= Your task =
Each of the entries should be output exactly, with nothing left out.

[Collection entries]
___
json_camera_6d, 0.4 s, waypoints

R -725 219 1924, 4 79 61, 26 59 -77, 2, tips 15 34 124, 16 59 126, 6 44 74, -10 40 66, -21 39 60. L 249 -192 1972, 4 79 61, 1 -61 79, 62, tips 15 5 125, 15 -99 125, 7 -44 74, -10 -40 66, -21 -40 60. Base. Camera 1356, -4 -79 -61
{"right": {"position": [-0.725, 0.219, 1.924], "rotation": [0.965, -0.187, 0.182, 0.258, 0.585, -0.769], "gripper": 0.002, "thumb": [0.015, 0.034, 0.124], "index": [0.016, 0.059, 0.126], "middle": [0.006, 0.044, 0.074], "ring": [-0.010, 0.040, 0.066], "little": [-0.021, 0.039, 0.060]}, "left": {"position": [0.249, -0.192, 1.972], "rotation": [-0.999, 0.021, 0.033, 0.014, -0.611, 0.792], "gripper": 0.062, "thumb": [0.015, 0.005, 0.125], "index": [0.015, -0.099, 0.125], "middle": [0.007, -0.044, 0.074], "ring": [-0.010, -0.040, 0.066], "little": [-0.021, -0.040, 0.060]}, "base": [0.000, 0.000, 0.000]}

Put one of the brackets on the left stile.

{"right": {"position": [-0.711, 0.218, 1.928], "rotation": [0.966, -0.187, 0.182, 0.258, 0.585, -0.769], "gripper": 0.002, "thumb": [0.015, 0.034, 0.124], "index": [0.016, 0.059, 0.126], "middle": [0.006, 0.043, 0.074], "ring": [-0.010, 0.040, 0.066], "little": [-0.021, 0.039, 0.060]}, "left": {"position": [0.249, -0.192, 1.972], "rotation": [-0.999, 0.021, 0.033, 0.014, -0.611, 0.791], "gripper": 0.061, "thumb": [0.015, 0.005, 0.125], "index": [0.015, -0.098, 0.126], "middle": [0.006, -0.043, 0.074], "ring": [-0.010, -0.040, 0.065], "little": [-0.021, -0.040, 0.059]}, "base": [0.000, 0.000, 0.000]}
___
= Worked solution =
json_camera_6d, 0.4 s, waypoints

R -725 219 1924, 4 79 61, 26 59 -77, 2, tips 15 34 124, 16 59 126, 6 44 74, -10 40 66, -21 39 60. L 249 -192 1972, 4 79 61, 1 -61 79, 62, tips 15 5 125, 15 -99 125, 7 -44 74, -10 -40 66, -21 -40 60. Base. Camera 1356, -4 -79 -61
{"right": {"position": [-0.725, 0.219, 1.924], "rotation": [0.965, -0.187, 0.182, 0.258, 0.585, -0.769], "gripper": 0.002, "thumb": [0.015, 0.034, 0.124], "index": [0.016, 0.059, 0.126], "middle": [0.006, 0.044, 0.074], "ring": [-0.010, 0.040, 0.066], "little": [-0.021, 0.039, 0.060]}, "left": {"position": [0.249, -0.192, 1.972], "rotation": [-0.999, 0.021, 0.033, 0.014, -0.611, 0.792], "gripper": 0.062, "thumb": [0.015, 0.005, 0.125], "index": [0.015, -0.099, 0.125], "middle": [0.007, -0.044, 0.074], "ring": [-0.010, -0.040, 0.066], "little": [-0.021, -0.040, 0.060]}, "base": [0.000, 0.000, 0.000]}

Put one of the brackets on the left stile.

{"right": {"position": [-0.711, 0.218, 1.928], "rotation": [0.966, -0.187, 0.182, 0.258, 0.585, -0.769], "gripper": 0.002, "thumb": [0.015, 0.034, 0.124], "index": [0.016, 0.059, 0.126], "middle": [0.006, 0.043, 0.074], "ring": [-0.010, 0.040, 0.066], "little": [-0.021, 0.039, 0.060]}, "left": {"position": [0.249, -0.192, 1.972], "rotation": [-0.999, 0.021, 0.033, 0.014, -0.611, 0.791], "gripper": 0.061, "thumb": [0.015, 0.005, 0.125], "index": [0.015, -0.098, 0.126], "middle": [0.006, -0.043, 0.074], "ring": [-0.010, -0.040, 0.065], "little": [-0.021, -0.040, 0.059]}, "base": [0.000, 0.000, 0.000]}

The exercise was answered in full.